Il y a toute une différence entre laisser une machine guider le processus décisionnel et lui laisser avoir le dernier mot. À mesure que les solutions cognitives se perfectionneront, les dirigeants d'entreprises doivent s'assurer de respecter les principes suivants :

  • Instaurer une bonne gouvernance. De nouvelles règles feront leur apparition en vue de déterminer quels processus peuvent être entièrement automatisés et lesquels doivent demeurer sous le commandement des humains. Dans leurs rapports annuels, les chefs des Finances devront tout de même valider l'information produite par les machines et celle fournie par des humains. 
  • Exiger de nouvelles compétences. En plus d'évaluer les qualifications des gestionnaires de processus automatisés, les organismes de réglementation exigeront inévitablement des compétences particulières éprouvées des développeurs logiciels et autres tierces parties qui créent, auditent et gèrent les robots.
  • Faire preuve de transparence auprès de toutes les parties prenantes. La main-d'œuvre numérique créera de nouveaux emplois, mais elle en éliminera aussi. C'est une réalité dont les organisations, et par extension les gouvernements, doivent tenir compte. Les emplois qui autrefois étaient impartis en Inde pourraient plutôt être automatisés en Ontario.

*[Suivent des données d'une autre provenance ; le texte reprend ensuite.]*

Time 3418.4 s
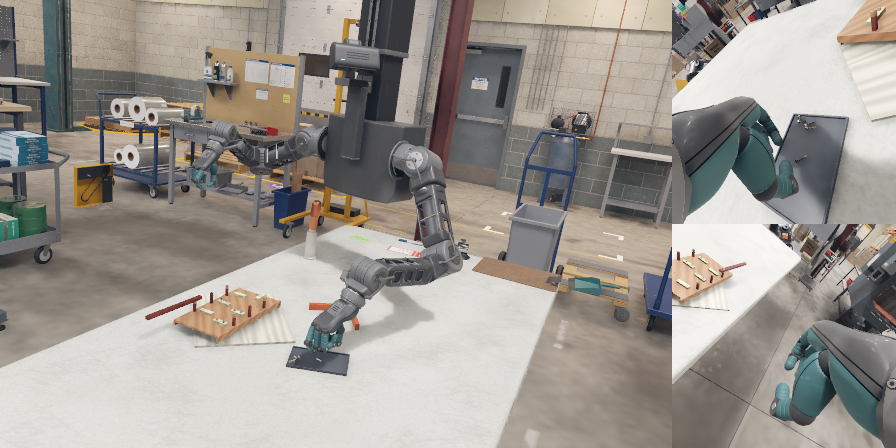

Les organisations doivent énoncer clairement les répercussions que ce virage occasionnera et comprendre leurs ramifications.

Qui gagnera la course?

L'automatisation robotisée des processus et les technologies cognitives évoluent beaucoup plus rapidement que prévu. Mais n'est-ce pas la réalité du marché d'aujourd'hui? Les entreprises qui sortiront gagnantes seront les fournisseurs et les organisations utilisatrices finales qui sauront le mieux intégrer les technologies émergentes d'automatisation et qui reconnaîtront le potentiel que recèle la main-d'œuvre numérique : révolutionner nos vies.